Bi-directional streaming of particles accelerated at the STEREO-A shock on 9th March 2008

TL;DR

This study interprets particle anisotropy and intensity near a shock on 2008 March 9th, showing how large-scale magnetic field structures influence early particle acceleration, supported by simulations matching observations.

Contribution

It provides a detailed interpretation of particle anisotropies and intensities at a shock, emphasizing the role of large-scale magnetic structures, supported by test-particle simulations.

Findings

Bi-modal upstream anisotropy indicates trapping of ions.

Simulations reproduce observed anisotropies and intensity spikes.

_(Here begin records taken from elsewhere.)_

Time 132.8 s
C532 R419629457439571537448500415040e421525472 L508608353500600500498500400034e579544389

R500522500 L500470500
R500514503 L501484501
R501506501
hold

Large-scale magnetic field structures dominate early particle acceleration.

Abstract

We present an interpretation of anisotropy and intensity of supra-thermal ions near a fast quasi-perpendicular reverse shock measured by Solar Terrestrial Relations Observatory Ahead (ST-A) on 2008 March 9th. The measured intensity profiles of the supra-thermal particles exhibit an enhancement, or "spike", at the time of the shock arrival and pitch-angle anisotropies before the shock arrival are bi-modal, jointly suggesting trapping of near-scatter-free ions along magnetic field lines that intersect the shock at two locations. We run test-particle simulations with pre-existing upstream magnetostatic fluctuations advected across the shock. The measured bi-modal upstream anisotropy, the nearly field-aligned anisotropies up to ~15 minutes upstream of the shock, as well as the "pancake-like" anisotropies up to ~10 minutes downstream of the shock are well reproduced by the simulations. These results, in agreement with earlier works, suggest a dominant role of the large-scale structure (100s of supra-thermal proton gyroradii) of the magnetic field in forging the early-on particle acceleration at shocks.